Jan. 21, 2007, 10:57 a.m. — 0 comments

Tim Bray on links:

Solution: Link Bundles? – If we really care about links being useful in the long term (and we should), maybe we need to abandon the notion that a single pointer is the right way to make one that matters. If I want to link to Accenture or Bob Dylan or Chartres Cathedral, I can think of three plausible ways: via the "official" sites, the Wikipedia entries, and Google searches for the names. [More generally, I should say: direct links, online reference-resource links, and search-based links. I'll come back to that.]

I wonder why someone would want a Google link? Every browser I've used recently has some sort of "highlight term and search" function, and with that function I can pick my search engine myself, plus it's more future proof than a static document. I don't think this adds any value for the user, and it's also semantically awkward - imagine search-linking to "miserable failure"; what is the meaning of that? Not to talk about links being fragile ...

But the multi-link idea is indeed needed and implemented on many webpages, though typically as a special page about a e.g. certain company with links to all related information - web page, stock ticker, recent announcements, articles. The question is not if people need multi-links but rather if they need a special technical solution for that. What would be the benefit of XLink over this way of simply implementing it on top of HTML?

Extensible modules in XSLT and XQuery

Jan. 20, 2007, 1:14 p.m. — 0 comments

Michael Kay notices something on the extensibility of XSLT vs. XQuery code:

(2) It's interesting to note how hard it would be to do this in XQuery. The main XQueryX stylesheet certainly benefits immensely from XSLT's top-down apply-templates processing model, but in theory it could have been written in XQuery. The modification layer, however, that changes the behaviour of the transformation to do something slightly different, would be quite impossible to add without modifying the source code of the original query. This is an observation I've made in a number of larger applications: once you want to write code that can be reused for more than one task, XSLT has quite a few features that make it a stronger candidate for the job than XQuery.

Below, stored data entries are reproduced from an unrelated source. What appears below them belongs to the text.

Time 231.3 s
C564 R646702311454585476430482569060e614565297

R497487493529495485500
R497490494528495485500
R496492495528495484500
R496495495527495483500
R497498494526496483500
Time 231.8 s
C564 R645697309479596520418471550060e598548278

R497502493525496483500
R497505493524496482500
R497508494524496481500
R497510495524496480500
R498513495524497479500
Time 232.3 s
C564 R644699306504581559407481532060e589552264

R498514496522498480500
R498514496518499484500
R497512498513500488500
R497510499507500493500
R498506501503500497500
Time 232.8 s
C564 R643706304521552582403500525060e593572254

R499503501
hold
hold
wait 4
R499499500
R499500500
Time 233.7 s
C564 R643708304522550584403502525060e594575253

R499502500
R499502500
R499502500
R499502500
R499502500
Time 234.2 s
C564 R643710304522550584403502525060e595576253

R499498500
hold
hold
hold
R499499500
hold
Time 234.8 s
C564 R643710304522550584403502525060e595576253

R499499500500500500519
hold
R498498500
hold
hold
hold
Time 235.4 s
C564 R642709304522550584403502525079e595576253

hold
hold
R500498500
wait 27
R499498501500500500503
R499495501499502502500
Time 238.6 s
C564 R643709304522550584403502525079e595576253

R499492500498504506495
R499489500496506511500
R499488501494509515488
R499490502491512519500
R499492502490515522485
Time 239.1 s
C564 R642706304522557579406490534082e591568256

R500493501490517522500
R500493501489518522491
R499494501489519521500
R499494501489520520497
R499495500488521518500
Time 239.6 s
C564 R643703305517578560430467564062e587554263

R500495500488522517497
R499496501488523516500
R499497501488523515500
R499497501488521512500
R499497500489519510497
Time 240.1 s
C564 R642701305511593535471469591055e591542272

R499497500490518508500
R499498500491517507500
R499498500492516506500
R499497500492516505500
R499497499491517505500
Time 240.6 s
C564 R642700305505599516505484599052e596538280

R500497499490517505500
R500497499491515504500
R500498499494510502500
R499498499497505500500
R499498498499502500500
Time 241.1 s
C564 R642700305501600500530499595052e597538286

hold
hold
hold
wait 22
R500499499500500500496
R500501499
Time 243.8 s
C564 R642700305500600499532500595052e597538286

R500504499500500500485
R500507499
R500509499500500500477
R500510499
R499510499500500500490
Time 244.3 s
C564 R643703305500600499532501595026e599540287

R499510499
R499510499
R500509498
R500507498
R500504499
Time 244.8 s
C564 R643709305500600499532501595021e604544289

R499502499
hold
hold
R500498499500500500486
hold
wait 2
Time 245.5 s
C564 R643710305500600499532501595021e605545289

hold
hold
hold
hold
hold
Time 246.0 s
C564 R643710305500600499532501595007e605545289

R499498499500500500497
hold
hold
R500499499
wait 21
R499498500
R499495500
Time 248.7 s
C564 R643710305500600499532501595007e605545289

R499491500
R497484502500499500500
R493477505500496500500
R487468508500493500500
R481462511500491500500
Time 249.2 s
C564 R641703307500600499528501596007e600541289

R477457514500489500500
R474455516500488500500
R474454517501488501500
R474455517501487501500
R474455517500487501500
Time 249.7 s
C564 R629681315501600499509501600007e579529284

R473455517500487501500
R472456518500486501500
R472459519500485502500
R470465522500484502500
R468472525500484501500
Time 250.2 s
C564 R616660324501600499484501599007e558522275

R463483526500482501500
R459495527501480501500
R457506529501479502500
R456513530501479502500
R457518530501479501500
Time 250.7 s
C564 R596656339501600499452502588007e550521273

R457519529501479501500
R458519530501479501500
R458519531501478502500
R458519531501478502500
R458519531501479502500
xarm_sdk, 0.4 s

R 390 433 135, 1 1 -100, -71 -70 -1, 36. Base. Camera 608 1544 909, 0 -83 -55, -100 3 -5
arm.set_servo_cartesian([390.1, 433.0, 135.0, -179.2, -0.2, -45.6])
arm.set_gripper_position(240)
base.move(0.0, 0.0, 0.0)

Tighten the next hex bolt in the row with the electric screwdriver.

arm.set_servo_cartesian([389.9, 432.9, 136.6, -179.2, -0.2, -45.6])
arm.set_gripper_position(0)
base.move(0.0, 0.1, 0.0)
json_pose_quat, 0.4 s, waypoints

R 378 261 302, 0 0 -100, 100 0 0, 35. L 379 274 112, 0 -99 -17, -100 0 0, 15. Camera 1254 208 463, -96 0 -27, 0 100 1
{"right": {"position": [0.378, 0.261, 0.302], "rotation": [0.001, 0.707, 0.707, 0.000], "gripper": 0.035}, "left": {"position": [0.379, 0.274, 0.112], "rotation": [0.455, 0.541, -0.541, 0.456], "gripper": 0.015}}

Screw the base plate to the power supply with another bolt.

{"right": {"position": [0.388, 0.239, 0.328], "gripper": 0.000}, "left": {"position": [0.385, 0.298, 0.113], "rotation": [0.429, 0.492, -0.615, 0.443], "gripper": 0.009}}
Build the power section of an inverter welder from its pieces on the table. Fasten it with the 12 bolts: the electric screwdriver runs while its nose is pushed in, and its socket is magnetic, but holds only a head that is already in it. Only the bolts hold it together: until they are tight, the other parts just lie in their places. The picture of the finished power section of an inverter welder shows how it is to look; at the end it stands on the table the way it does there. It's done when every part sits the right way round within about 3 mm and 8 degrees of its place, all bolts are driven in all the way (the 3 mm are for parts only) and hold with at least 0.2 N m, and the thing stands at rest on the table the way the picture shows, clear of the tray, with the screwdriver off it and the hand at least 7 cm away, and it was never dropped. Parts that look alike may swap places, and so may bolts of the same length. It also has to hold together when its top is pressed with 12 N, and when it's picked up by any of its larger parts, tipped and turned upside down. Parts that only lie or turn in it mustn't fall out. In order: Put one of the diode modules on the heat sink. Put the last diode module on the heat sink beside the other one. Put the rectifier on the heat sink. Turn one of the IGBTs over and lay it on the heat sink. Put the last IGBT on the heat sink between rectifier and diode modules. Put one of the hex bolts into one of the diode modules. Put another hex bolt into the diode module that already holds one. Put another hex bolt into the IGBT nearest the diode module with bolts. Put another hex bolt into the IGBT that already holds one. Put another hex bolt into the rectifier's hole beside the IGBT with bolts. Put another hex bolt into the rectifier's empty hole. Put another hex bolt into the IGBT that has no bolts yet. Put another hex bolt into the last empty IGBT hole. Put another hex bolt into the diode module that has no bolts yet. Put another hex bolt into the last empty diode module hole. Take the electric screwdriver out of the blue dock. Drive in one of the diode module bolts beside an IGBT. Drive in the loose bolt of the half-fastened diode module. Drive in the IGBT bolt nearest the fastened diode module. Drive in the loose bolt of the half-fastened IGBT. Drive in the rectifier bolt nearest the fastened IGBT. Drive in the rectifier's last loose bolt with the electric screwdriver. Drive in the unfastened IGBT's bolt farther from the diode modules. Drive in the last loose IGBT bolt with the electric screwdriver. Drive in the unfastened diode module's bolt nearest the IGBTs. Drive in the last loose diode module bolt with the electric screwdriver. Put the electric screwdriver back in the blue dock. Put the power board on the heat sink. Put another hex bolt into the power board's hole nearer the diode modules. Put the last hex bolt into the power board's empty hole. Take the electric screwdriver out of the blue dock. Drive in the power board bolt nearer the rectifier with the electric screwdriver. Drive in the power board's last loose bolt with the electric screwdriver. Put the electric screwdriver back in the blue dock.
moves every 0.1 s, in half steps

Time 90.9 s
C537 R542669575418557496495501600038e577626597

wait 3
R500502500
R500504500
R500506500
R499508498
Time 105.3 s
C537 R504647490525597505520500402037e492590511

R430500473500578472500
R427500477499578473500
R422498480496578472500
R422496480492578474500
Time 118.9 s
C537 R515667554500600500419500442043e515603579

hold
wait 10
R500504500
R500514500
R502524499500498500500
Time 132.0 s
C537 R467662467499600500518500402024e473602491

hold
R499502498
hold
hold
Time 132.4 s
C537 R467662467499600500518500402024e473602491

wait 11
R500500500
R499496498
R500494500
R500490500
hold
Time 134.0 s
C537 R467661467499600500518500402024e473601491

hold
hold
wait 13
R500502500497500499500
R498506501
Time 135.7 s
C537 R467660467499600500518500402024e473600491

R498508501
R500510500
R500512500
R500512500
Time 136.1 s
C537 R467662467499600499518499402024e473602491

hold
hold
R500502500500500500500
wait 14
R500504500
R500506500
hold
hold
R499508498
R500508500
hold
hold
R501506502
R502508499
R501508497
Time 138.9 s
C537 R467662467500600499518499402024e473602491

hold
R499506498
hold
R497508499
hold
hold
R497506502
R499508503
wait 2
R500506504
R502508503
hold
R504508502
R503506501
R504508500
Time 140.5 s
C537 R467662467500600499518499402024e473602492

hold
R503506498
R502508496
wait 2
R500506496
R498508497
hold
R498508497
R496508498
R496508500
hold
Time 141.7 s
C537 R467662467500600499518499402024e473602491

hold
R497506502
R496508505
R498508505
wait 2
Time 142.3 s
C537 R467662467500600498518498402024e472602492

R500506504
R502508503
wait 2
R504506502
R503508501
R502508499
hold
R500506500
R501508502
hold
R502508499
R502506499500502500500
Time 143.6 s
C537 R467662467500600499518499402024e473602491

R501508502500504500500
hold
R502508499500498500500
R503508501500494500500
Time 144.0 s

Where "this" is importing an existing stylesheet and overwriting part of it's implementation by redefining a specific template. This is indeed something that is currently very difficult in XQuery. Templates are somewhat like a function in XSLT, and it's possible to selectively overwrite/replace certain templates/functions.

Quite remarkably this kind of extensibility wouldn't even possible if XQuery had higher order functions - in that case the original module would have had to anticipate that someone might want to replace that certain function.